She has lived in Mexico, Italy and Canada - and has called France home for the past four years - but it is Kristel Thornell's 1990s childhood in the Blue Mountains she has brought to life in her latest novel, The Sirens Sing.
The acclaimed writer describes the new work - released on September 7 - as a "love letter to those places and time".
The Sirens Sing is partly the story of two Blue Mountain teenagers drawn together by their study of Italian. David is smitten with Heather, but has no idea how she feels about him. Besides Italian in common, they are both children of struggling single mothers. At a festive evening to celebrate Heather's final high-school exam, events take a course that will profoundly change the lives of everyone present.

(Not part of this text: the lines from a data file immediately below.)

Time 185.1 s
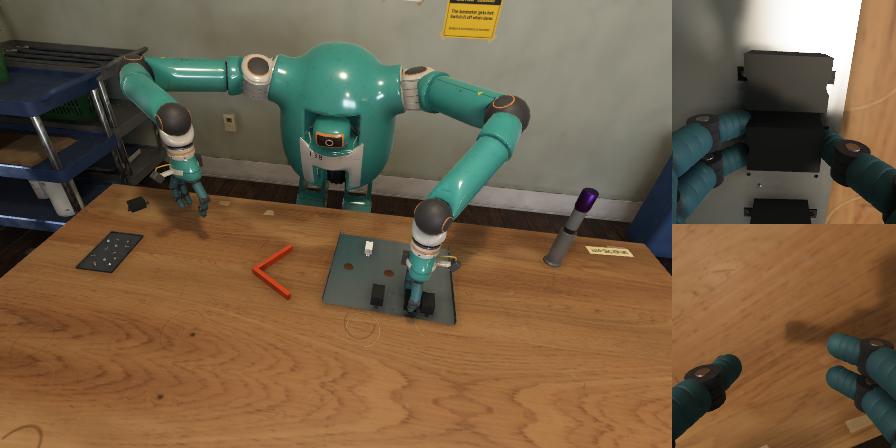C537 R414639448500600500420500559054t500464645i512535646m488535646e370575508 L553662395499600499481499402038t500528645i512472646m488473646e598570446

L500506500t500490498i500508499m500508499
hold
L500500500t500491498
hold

Thornell, who lived in Blackheath from ages eight to 18 ("It's the place where I've lived for the longest stretch of time"), created the novel's world entirely from her childhood memories.
"I really wanted to do it through the lens of nostalgia if you like. I wanted it to just be the strength of memories and reconstruct as much as I could through what had stayed with me," she said.
"It's amazing how close it all felt when I started to recreate that world. It felt incredibly immediate to me."
It's likely to feel incredibly immediate to readers as well, especially those who grew up in the Blue Mountains in the same period.
The Sirens Sing is filled with local references - from descriptions of the swimmers at Blackheath Pool, to high school house parties, to the frustration of waiting for replacement buses when the trains are out of action.
While Thornell's two previous novels were also set in real historical periods, she "hadn't come this close to home before" in any of her work.
"The time and the distance [away from the Blue Mountains] made me want to go back. It probably made me nostalgic and want to write a love letter to those places and time," she said.
Thornell went to Blackheath Public School and started her secondary education at Lithgow High School before switching to Korowal School in year 8.
Like Heather, the main character in The Sirens Sing, she was an only child with a passion for languages who was "quite solitary and very bookish".
"I think with any fiction you're always mixing bits of yourself into your characters even when they seem to be far away from you," Thornell said of the semi-autobiographical elements of the The Sirens Sing. "This one certainly comes closer to the kinds of social worlds I grew up in... There's a lot of me, and lot of the people I know, mixed into the different characters."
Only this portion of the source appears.